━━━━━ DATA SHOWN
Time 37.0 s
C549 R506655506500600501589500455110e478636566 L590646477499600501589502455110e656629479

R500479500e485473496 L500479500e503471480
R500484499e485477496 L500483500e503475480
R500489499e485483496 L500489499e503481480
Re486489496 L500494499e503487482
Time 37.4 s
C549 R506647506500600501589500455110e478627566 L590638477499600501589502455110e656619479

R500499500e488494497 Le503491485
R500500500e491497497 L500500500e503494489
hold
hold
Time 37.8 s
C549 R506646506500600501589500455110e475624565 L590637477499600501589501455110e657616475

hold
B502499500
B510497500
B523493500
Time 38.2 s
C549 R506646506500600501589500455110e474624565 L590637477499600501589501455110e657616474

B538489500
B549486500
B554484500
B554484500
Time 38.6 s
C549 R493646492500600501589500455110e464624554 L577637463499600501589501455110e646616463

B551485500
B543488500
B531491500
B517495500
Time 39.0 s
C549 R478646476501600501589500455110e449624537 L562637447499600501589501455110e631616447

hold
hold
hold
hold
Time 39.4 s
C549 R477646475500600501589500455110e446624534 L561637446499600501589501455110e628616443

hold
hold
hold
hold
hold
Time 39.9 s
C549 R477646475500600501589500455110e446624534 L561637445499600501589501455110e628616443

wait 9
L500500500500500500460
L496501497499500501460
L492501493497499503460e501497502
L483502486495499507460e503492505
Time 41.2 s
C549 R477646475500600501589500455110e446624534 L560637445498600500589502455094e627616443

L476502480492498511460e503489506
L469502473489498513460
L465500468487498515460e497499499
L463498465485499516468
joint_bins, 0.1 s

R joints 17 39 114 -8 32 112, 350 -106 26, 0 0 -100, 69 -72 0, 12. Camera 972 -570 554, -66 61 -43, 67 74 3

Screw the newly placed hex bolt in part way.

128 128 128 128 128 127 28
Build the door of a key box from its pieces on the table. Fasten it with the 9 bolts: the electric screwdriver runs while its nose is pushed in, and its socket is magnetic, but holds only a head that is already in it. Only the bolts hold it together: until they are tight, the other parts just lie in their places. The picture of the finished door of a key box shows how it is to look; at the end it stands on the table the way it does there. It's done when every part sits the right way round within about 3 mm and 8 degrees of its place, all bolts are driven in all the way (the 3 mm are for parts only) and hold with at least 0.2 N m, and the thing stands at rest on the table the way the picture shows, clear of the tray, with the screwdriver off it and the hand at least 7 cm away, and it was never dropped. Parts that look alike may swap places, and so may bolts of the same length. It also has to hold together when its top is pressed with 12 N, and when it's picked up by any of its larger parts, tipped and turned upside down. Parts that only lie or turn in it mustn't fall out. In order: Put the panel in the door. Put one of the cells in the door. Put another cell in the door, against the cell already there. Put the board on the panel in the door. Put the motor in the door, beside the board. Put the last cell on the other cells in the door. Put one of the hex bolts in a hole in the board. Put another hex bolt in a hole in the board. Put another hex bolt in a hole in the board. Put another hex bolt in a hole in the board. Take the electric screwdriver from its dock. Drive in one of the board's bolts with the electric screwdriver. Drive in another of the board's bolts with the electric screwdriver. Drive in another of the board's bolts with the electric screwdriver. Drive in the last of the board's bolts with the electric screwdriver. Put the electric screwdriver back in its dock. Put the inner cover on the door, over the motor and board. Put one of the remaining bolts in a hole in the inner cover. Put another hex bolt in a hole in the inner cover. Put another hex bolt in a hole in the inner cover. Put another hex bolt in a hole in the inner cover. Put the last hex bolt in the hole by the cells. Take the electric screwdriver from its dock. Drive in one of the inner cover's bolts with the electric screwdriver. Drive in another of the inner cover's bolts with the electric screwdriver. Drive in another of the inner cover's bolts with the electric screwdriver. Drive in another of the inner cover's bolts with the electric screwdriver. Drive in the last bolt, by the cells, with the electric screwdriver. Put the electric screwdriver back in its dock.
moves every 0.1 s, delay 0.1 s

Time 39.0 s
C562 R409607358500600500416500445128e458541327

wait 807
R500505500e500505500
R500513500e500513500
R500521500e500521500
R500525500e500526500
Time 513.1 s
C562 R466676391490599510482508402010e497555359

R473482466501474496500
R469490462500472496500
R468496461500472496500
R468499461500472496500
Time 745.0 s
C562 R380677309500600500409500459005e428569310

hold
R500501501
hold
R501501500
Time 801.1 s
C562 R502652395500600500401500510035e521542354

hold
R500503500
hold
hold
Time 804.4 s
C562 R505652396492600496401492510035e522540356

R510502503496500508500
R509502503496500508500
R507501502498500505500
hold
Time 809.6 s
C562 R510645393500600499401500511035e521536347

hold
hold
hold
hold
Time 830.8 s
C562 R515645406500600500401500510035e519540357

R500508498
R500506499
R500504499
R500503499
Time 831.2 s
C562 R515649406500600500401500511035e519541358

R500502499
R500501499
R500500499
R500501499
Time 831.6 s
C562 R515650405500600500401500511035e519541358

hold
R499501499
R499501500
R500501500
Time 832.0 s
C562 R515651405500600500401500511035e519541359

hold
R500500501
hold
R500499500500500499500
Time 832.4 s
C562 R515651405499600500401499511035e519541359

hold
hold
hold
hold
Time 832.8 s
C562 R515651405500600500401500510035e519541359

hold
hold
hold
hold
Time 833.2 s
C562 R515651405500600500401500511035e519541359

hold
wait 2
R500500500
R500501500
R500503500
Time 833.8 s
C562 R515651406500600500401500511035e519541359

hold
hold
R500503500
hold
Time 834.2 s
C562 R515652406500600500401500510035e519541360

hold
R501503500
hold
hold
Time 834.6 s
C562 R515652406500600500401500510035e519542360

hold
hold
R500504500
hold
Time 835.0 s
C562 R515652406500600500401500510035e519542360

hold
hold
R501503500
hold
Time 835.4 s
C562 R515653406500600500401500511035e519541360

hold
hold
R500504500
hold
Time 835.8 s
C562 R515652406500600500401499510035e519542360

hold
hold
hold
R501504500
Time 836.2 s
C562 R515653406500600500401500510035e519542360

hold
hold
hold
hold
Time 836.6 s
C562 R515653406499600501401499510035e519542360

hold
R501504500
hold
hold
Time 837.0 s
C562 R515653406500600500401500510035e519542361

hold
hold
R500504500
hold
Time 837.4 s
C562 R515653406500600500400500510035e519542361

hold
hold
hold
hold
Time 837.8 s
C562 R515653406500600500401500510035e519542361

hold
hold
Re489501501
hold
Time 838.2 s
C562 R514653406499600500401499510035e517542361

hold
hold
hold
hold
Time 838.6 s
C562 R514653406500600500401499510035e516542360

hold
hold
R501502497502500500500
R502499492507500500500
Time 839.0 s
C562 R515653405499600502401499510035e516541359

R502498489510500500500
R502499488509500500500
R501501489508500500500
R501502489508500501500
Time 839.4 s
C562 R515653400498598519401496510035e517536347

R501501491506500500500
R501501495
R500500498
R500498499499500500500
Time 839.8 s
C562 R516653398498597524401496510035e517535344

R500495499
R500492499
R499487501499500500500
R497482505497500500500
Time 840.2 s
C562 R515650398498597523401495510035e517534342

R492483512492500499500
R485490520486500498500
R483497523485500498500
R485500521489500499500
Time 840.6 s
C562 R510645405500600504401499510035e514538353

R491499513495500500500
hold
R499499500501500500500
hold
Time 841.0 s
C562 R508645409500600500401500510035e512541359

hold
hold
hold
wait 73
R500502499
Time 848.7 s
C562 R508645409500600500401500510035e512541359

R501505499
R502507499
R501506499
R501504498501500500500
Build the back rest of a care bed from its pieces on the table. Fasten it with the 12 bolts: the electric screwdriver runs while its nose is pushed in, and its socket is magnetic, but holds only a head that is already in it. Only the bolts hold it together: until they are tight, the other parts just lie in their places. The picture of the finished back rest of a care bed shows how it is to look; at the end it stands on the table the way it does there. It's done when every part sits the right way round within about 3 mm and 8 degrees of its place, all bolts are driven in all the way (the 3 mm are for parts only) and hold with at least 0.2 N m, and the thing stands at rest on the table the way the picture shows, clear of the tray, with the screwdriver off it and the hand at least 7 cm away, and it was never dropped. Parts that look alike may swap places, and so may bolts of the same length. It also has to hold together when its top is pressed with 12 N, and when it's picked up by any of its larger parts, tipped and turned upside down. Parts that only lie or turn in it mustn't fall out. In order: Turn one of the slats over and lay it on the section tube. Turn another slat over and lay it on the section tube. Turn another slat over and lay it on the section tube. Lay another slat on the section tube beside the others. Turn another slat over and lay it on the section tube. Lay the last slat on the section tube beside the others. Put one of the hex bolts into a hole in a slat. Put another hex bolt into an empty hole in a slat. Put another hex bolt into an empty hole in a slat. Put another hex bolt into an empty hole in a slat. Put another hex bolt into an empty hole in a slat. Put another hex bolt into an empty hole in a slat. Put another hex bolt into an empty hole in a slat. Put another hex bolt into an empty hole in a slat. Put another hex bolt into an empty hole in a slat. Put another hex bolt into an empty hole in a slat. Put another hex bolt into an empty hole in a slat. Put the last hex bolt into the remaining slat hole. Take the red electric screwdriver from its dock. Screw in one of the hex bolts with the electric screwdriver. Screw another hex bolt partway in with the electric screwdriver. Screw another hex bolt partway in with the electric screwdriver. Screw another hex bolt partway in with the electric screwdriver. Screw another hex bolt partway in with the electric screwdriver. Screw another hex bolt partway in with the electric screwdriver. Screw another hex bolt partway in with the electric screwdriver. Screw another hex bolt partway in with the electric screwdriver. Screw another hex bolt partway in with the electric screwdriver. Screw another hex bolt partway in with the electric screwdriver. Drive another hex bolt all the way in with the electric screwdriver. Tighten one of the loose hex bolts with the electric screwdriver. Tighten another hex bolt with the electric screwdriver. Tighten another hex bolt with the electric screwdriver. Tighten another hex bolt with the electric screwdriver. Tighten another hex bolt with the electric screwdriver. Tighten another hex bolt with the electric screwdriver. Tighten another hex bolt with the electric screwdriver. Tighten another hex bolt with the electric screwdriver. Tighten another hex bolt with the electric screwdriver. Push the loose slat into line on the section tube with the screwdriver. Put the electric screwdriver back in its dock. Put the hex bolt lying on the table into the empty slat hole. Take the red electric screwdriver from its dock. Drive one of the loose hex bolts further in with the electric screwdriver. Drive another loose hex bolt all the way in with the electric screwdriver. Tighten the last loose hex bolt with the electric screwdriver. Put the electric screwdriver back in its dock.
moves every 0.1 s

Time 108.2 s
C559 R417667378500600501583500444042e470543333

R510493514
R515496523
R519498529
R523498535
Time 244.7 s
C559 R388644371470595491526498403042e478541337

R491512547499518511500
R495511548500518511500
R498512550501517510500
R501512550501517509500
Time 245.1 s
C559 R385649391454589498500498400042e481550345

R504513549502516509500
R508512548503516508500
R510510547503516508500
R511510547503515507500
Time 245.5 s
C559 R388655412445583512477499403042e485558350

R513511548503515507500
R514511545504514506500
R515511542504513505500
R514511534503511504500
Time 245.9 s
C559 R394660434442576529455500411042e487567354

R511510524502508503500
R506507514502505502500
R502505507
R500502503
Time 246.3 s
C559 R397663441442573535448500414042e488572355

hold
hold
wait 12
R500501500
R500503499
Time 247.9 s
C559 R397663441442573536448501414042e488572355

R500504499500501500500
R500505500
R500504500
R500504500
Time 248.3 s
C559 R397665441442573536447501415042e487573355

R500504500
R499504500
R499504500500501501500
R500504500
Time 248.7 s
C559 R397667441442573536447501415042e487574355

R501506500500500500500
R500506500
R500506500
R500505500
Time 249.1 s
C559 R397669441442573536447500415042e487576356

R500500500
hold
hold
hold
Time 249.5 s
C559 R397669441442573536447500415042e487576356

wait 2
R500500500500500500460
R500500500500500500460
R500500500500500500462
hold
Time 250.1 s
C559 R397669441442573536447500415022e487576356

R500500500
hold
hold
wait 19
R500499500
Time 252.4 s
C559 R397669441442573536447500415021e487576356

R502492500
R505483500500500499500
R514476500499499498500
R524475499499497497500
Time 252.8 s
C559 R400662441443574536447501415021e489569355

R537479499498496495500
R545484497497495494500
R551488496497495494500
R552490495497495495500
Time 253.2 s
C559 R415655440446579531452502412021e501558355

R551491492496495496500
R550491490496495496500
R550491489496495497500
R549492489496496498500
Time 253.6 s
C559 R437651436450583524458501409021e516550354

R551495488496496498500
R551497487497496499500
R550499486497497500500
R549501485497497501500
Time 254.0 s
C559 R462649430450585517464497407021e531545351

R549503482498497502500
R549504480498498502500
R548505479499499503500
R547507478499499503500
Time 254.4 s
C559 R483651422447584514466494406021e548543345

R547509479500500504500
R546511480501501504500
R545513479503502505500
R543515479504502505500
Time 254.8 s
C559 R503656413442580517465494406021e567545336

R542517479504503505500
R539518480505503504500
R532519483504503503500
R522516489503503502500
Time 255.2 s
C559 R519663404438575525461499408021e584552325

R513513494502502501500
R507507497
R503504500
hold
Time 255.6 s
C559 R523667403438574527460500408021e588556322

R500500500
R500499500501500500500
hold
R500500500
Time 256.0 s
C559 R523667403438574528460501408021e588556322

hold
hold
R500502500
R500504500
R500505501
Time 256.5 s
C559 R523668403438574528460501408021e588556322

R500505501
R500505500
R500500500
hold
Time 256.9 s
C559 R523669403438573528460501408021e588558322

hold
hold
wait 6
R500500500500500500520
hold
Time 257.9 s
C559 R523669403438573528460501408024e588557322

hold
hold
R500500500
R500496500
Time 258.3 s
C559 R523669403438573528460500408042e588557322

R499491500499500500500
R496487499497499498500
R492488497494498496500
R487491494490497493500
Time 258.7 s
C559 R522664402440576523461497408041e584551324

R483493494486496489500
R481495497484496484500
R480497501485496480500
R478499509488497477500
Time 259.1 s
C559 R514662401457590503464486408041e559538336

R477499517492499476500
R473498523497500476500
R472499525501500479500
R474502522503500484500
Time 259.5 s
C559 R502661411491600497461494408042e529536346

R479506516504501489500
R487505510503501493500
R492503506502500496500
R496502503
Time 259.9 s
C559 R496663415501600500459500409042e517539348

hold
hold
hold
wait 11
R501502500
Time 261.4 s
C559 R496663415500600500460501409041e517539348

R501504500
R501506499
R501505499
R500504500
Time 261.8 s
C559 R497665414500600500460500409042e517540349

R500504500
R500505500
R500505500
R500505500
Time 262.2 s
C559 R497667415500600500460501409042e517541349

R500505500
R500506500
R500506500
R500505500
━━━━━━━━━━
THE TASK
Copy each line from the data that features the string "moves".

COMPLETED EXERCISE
moves every 0.1 s, delay 0.1 s
moves every 0.1 s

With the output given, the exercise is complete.